Kafka CRUD (Create, Read, Update, Delete)

One of the most common operations when using kafka is managing topics. This guide will show you how to do some of these tasks. These are just short examples to help you get the commands and concepts right. There is extensive documentations available if you want to dive deeper.

Requirements

To save yourself some time when working with Kafka, it can be handy to store the broker list and zookeeper lists in envrionment variables as indicated in the documentation above. We will refer to the strings by their variables in this document to make reading the document easier, and to allow you to copy/paste commands that work for your envrionment easily.

You will be using the kafka command line utilies for these actions. This is different than the AWS CLI tools (ie: aws kafka …). If you’re using the KafkaClientInstance, these tools will be in /home/ec2-user/kafka/bin.

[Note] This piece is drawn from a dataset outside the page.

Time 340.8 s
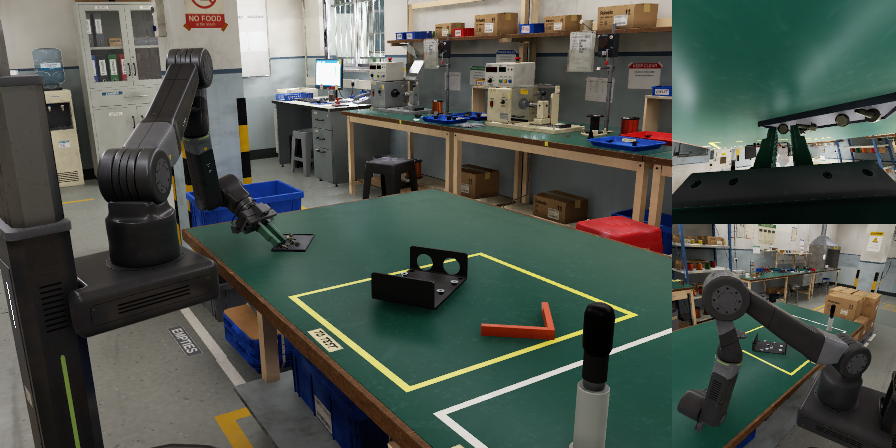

Sometimes if you’re using examples off the internet, they example may or may not include the .sh extensions. As the kafka utilities have gone through revisions through the years the names of the tools have changed. If you’re ever confused when trying to work out a command, try adding or removing the .sh extension.

Common operations

This section assumes you’re familiar with the nomenclature of Kafka.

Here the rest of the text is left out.